Models of distal effects of media entertainment, such as ones on mood, behavior, beliefs, attitudes, and preferences require a proper understanding of immediate emotional responses to concrete messages. The effects of entertainment are only incidental; the emphasis is on immediate emotional experiences in the use of entertainment messages. Immediate emotional responses can be understood and predicted from an analysis of entertainment messages.

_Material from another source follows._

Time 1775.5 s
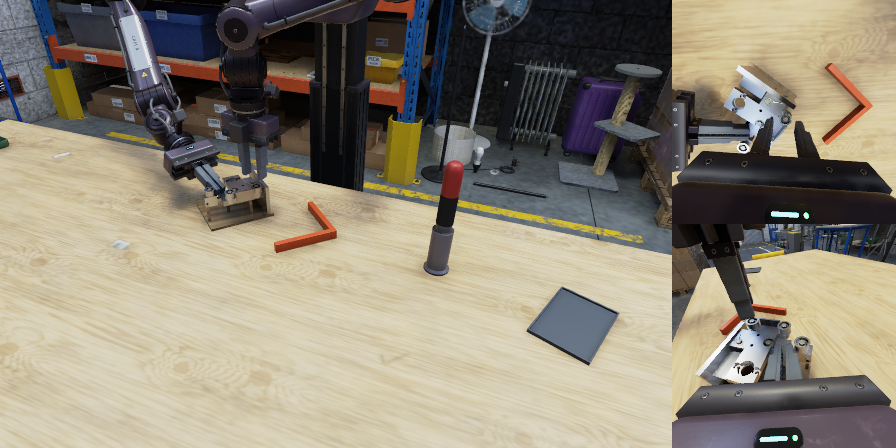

Entertainment comes in messages with a characteristic temporal structure. Entertainment emotions develop across the presentation time of the message. Their development can be captured and understood in models of a message’s emotion structure. The emotion structure of a message represents the dynamics of go and complementary emotions across consecutive events, such as story episodes or drama scenes, and within these.
Research into the uses and effects of media entertainment has a long tradition. Immediate emotional responses to mediated entertainment messages have been theorized and researched since the seminal work of Dolf Zillmann in the 1970s. The state of the art in research on the entertainment emotions needs to be discussed—starting with a general model of these, and elaborating it for selected entertainment genres.